Im not sure if anyone is following these, but I will do one more and see what happens!
I have covered some passing based stuff, I thought it might be useful to look into shots.
Therefore, the rough plan for this piece:
1) Total player xG in the WSL for this season
2) Find the top 9 players based on xG
3) Plot all shots taken including xG
4) Add labels
5) Plot the shot map of the 9 players against one another
As always, my coding is in the learning stage so this isn't a definitive way...just something that works for me and might help others!
Anyway, load in this seasons WSL data as we have previously.
We want to extract 3 things from the data - the number of shots, numbers of goals and total xG (initially including penalties)

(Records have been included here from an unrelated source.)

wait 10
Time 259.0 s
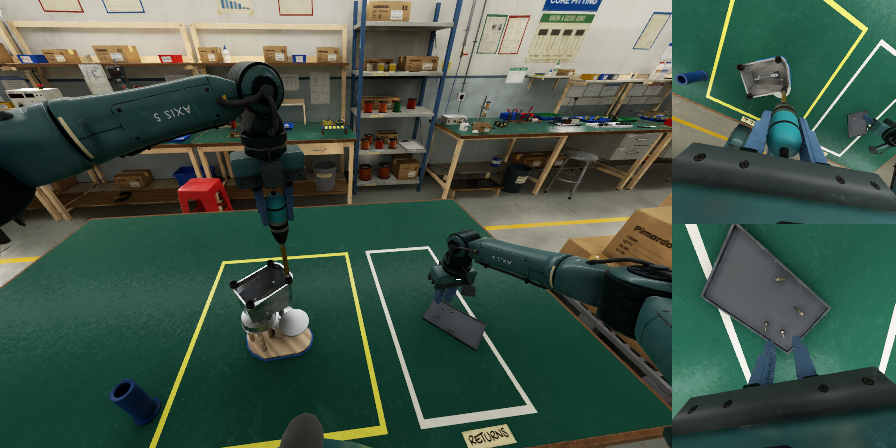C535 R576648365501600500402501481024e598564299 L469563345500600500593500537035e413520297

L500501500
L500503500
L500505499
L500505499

To start - tallying player shots:
player_shots<-StatsBombData%>%
filter(type.name == "Shot")%>% ##filter all shots in StatsBombData
group_by(player.name)%>% ##group by player
tally(name = "total_shots") ##tally
Once you've run the above you should have two columns - one with the player name, another with the total shots that player has taken. You essentially run the same as above for goals and xG:
player_goals<-StatsBombData%>%
filter(shot.outcome.name == "Goal")%>% ##filter goals
group_by(player.name)%>% ##group by player
tally(name = "Goals") ##tally goals
player_xg<-StatsBombData%>%
filter(type.name == "Shot")%>% ##filter shots
group_by(player.name)%>% ##group by player name
tally(shot.statsbomb_xg, name = "total_xg", sort = TRUE)%>% ##tally xG for each player and sort
top_n(9) ##pick top 9 players
You should have something like below:
Next challenge, to combine the three tables into one and calculate xg_per_shot:
summary <- left_join(player_xg, player_shots, by = "player.name")%>% ##join player_xg and player_shots
mutate(xg_per_shot = sprintf("%0.2f",total_xg/total_shots)) ##calculate xg_per_shot
Finally, left_join() the goals:
summary<-left_join(summary, player_goals, by = "player.name")
view(summary) and we should get:
Lovely stuff, this table already gives us some reasonable insight...Bremer with 10 goals off 5.3xG!

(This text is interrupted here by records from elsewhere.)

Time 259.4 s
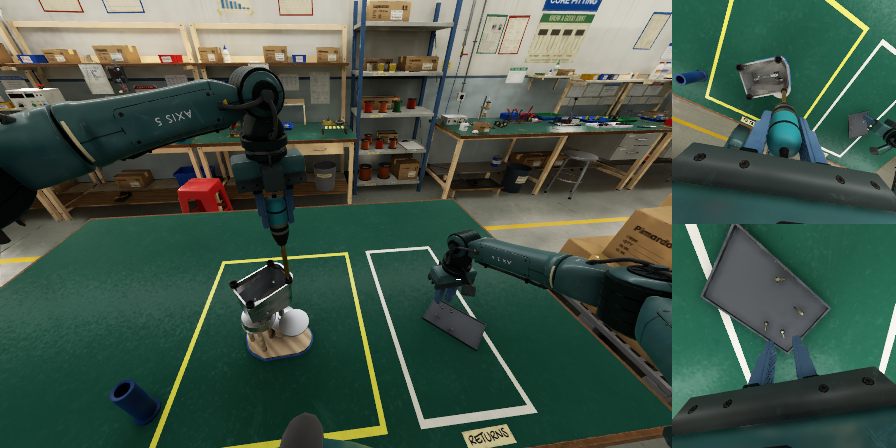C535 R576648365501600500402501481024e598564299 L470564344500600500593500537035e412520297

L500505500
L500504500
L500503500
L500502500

Now that we have the top 9 players by total xG plus some additional numbers, we can filter the original StatsBombData data frame by the 9 players and all shots they have taken:
As always, give the data frame a check and have a look at the player.name and type.name columns - hopefully nothing unexpected in there!
With the above completed, we can move on to the plotting. Again, using the ggsoccer package we can build a pitch from the ground up allow us to plot shots on top.
ggplot()+
annotate_pitch(dimensions = pitch_statsbomb)+
theme_pitch()+
coord_flip(xlim = c(55, 120),
ylim = c(-12, 105))
Equates to:
Good start...now to add all shots with geom_point():
We appear to have a couple of shots from corners....fun...or something has gone wrong! Will check this later.

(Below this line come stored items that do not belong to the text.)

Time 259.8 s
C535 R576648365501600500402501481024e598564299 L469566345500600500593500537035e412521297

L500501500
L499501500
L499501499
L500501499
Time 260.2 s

We can adapt the size of the geom_point() by using the size function within the aes(). Size = shot.statsbomb_xg will result in:
This tells us what we know about xG...the closer you are to goal and the more central you are = higher xG. Unsurprisingly, the shot attempts from the corners don't score too highly on xG! Now to colour the points to highlight those shots that were goals:
colour = shot.outcome.name == "Goal"
Using scale_colour_manual we can alter the TRUE/FALSE legend:
scale_colour_manual(values = c("#ff4444", "#5e9a78"), labels = c("No-Goal", "Goal"), name = "Shot Outcome")
I have just picked random red and green colours to highlight no-goal or goal. You can obviously get playful altering this as you wish.
We can glean a decent amount of information from the above, where goals are scored from, the xG values of those goals, but would be handy to compare across the 9 players we filtered. Much like the passing, and an advantage of using ggsoccer we can use facet_wrap() to compare players:
This now gives us loads of insight. If you are a scout/coach you can establish some decent information...just from a quick scan:
- Both Kelly and Williams scored from corners
- Miedema and England are the stand out for attempts in the six yard box
- Kelly favours the inside right on the edge of the 18 yard box - pretty unsuccessfully
Etc etc!
Finally, to add some labels to give further information. You can use geom_text() or geom_label(), but you can use the 'summary' table we compiled earlier to plot this. Using geom_label():
geom_label(data=summary, size = 3, colour = "black", aes(x = 65, y=65, label = paste0("Goals: ", Goals)))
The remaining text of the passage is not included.